= Toner (skin care) =

Type of cosmetics

In cosmetics, a skin toner or simply a toner refers to a water-based lotion, tonic, or wash designed to cleanse the skin and prepare it for other skincare products, such as moisturizers and serums. Typically used on the face, toners remove any remaining impurities after cleansing, balance the skin’s pH, and hydrate the skin. They also serve to protect and refresh the skin, often containing ingredients that can soothe, moisturize, exfoliate, or target specific skin concerns like oil control or pore minimization. Toners are typically categorized by their function and intensity into types such as skin bracers, tonics, acid toners, and astringents.

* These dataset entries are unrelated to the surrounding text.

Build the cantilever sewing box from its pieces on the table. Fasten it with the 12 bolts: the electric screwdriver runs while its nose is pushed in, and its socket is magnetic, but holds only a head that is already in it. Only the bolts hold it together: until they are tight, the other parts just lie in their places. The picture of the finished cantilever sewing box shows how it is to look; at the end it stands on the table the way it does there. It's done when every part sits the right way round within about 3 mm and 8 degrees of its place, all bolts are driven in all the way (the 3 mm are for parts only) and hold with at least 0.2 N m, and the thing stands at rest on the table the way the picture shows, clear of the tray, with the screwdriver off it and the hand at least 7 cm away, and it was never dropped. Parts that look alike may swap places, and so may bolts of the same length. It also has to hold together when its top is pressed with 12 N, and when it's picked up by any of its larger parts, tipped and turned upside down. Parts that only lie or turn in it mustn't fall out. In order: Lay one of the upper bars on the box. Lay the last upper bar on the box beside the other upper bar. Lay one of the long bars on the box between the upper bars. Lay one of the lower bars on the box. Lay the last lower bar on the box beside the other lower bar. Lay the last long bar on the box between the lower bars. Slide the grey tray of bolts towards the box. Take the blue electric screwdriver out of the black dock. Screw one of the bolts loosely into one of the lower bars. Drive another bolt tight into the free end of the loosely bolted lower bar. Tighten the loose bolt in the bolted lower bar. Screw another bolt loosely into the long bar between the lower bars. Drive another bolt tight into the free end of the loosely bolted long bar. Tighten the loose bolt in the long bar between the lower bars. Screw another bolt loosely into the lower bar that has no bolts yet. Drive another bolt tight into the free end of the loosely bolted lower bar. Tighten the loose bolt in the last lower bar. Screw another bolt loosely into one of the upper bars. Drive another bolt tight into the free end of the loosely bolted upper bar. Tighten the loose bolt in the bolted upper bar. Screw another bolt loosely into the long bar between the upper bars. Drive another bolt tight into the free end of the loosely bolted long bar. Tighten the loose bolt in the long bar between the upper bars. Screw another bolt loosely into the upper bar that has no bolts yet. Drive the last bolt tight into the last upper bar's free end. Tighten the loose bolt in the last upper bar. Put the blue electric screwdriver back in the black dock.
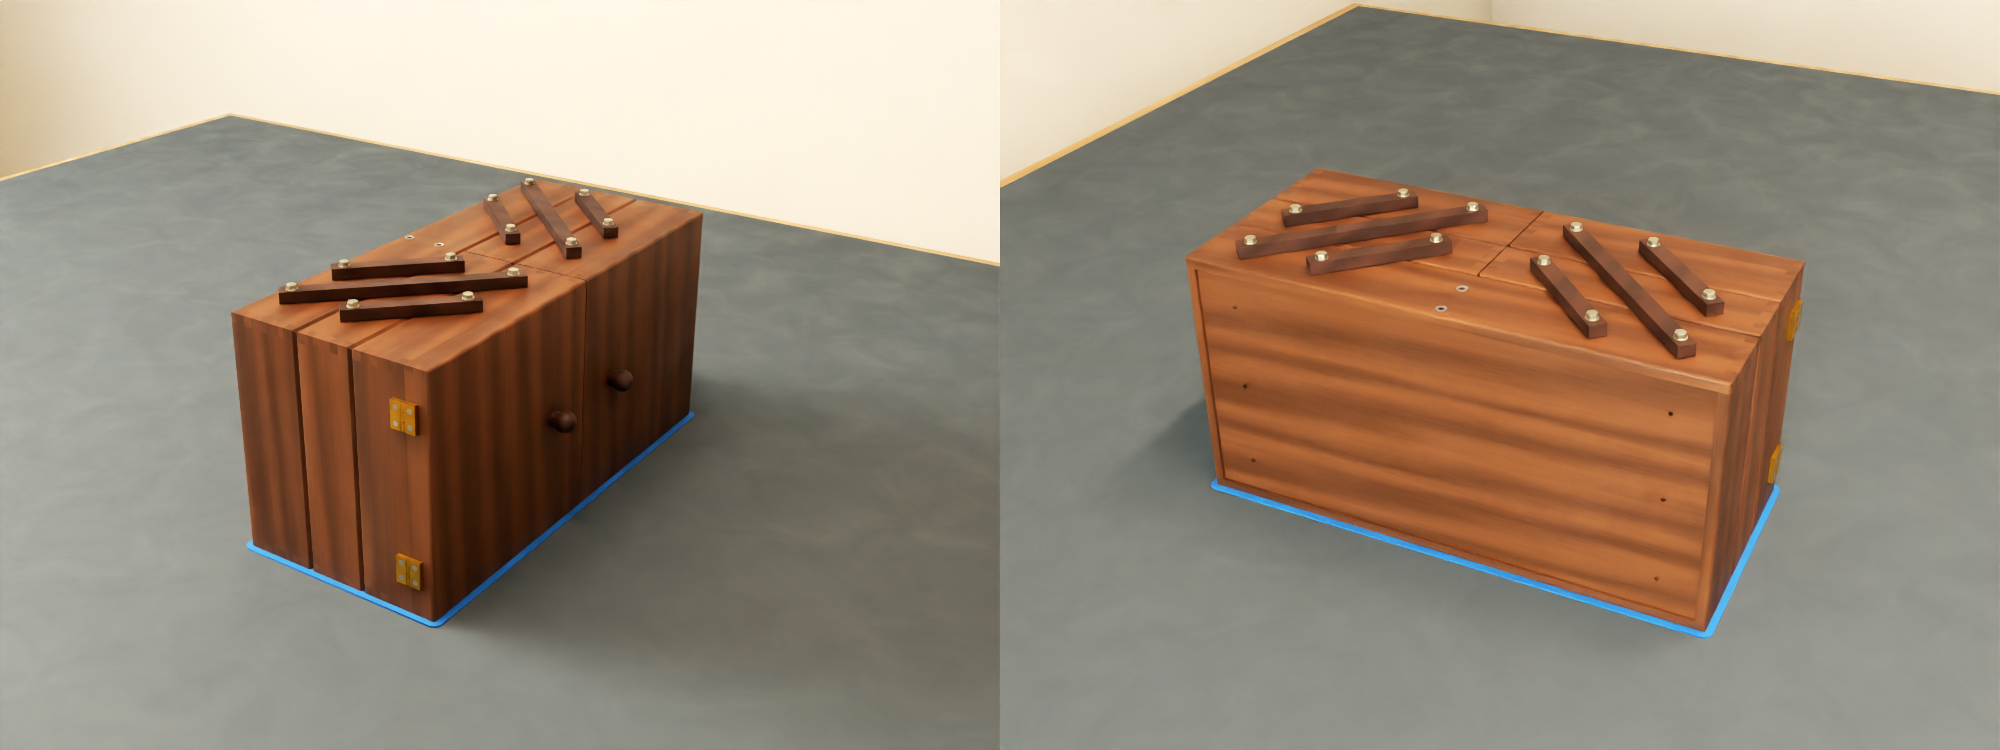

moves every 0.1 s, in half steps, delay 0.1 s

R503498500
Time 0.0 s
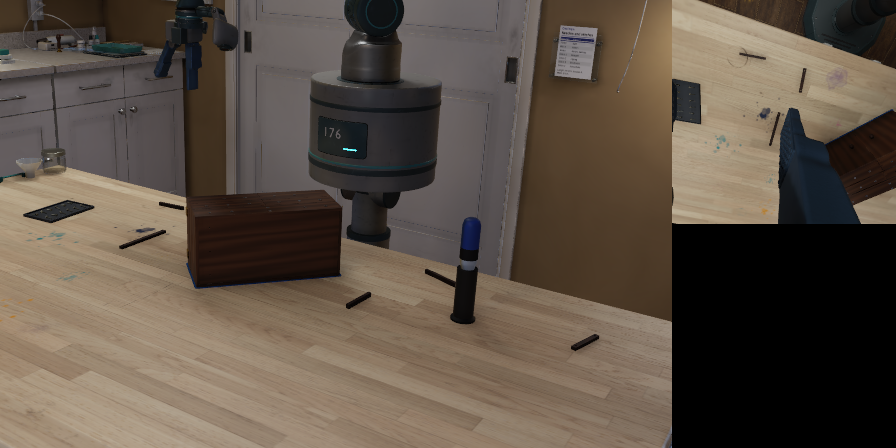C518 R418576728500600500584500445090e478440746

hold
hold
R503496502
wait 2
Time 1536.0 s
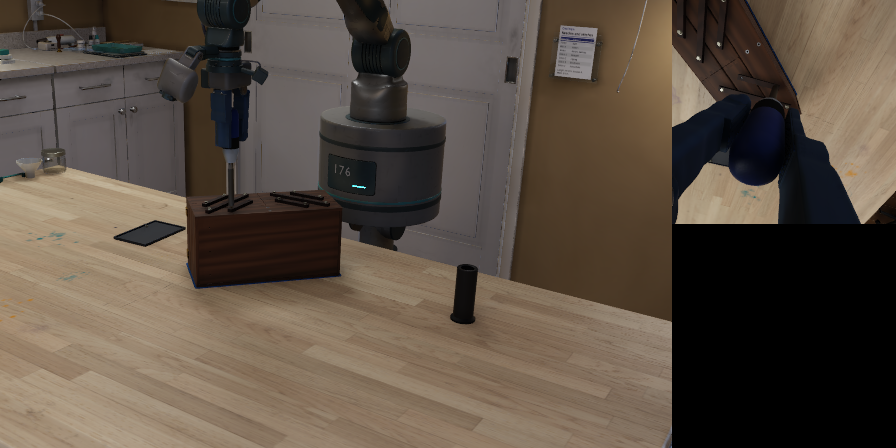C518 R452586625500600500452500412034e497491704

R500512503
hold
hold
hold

== History and development ==
The use of toners in skincare emerged in the early 20th century as a response to the limitations of harsh, alkaline, soap-based facial cleansers. These early cleansers, while effective in removing dirt and oil, were often harsh on the skin. They could disrupt the skin's natural pH balance, leaving behind a scum or residue that made the skin feel dry and irritated. Toners were developed as a solution aimed at restoring the skin's natural acidity. Initially, they were primarily formulated with astringent ingredients, such as alcohol and witch hazel.

In the late 1960s, toners became more popular as the 'cleanse, tone, moisturize' routine emerged as the first skincare regimen to undergo clinical testing. Over time, it became clear that alcohol-based astringents, while effective in treating oily skin, were too harsh for many skin types and caused excess drying and irritation. As a result, skincare brands began formulating gentler toners focused on soothing and hydrating the skin. Ingredients like herbal extracts, floral waters, and aloe vera were introduced, allowing toners to balance the skin without stripping it of moisture.

Today, toners are diverse and cater to a wide range of skincare needs, including hydration, exfoliation, and antioxidant protection. In recent years, the clean beauty movement has influenced the formulation of toners, leading to a focus on organic and natural ingredients that avoid synthetic chemicals known to irritate sensitive skin. Current beauty trends centered around skincare have increased awareness and demand for toner, contributing to an increasing market size and sales volume for skin toner globally.

== Types ==
=== Skin bracers or fresheners ===
These are the mildest form of toners; they contain water and a humectant such as glycerin, and little if any alcohol (0–10%). Humectants help to keep the moisture in the upper layers of the epidermis by preventing it from evaporating. A popular example of this is rosewater.

These toners are the gentlest to the skin, and are most suitable for use on dry, dehydrated, sensitive and normal skins. It may give a burning sensation to sensitive skin.

=== Skin tonics ===
These are slightly stronger and contain a small quantity of alcohol (up to 20%), water and a humectant ingredient. Orange flower water is an example of a skin tonic. Skin tonics are suitable for use on normal, combination, and oily skin.

=== Acid toners ===
These are a strong form of toner that typically contains alpha hydroxy acid and or beta hydroxy acid. Acid toners are formulated with the intent of chemically exfoliating the skin. Glycolic, lactic, and mandelic acids are the most commonly used alpha hydroxy acids, best suited to exfoliate the surface of the skin. Salicylic acid is the most commonly used beta hydroxy acid best for exfoliating into the deeper layers of the skin.

=== Astringents ===
These are the strongest form of toner and contain a high proportion of alcohol (20–60%), antiseptic ingredients, water, and a humectant ingredient. These can be irritating and damaging to the skin as they can remove excess protective lipids as well as denature proteins in the skin when a high percentage of alcohol is used.

== Ingredients, uses, and benefits ==
Common ingredients found in toners include:

- Water – The primary base for most toners, high water content helps to hydrate the skin.
- Astringents – Ingredients like witch hazel and alcohol help tighten pores, remove excess oils, and reduce inflammation.
- Humectants – Hydrating agents like hyaluronic acid and glycerin help skin attract and retain moisture.
- Exfoliants – Alpha hydroxy acids (AHAs) and beta hydroxy acids (BHAs), like glycolic acid or salicylic acid, can help remove dead skin cells, unclog pores, and improve skin texture.
- Antioxidants – Ingredients like vitamin C, niacinamide, green tea extract, vitamin E, and resveratrol protect and repair the skin from free radicals, improve skin tone, brighten, and stimulate collagen production.

Different toners are formulated with a variety of active ingredients tailored to address specific skin concerns, resulting in varying outcomes. Users can select toners based on their individual skincare needs and preferences.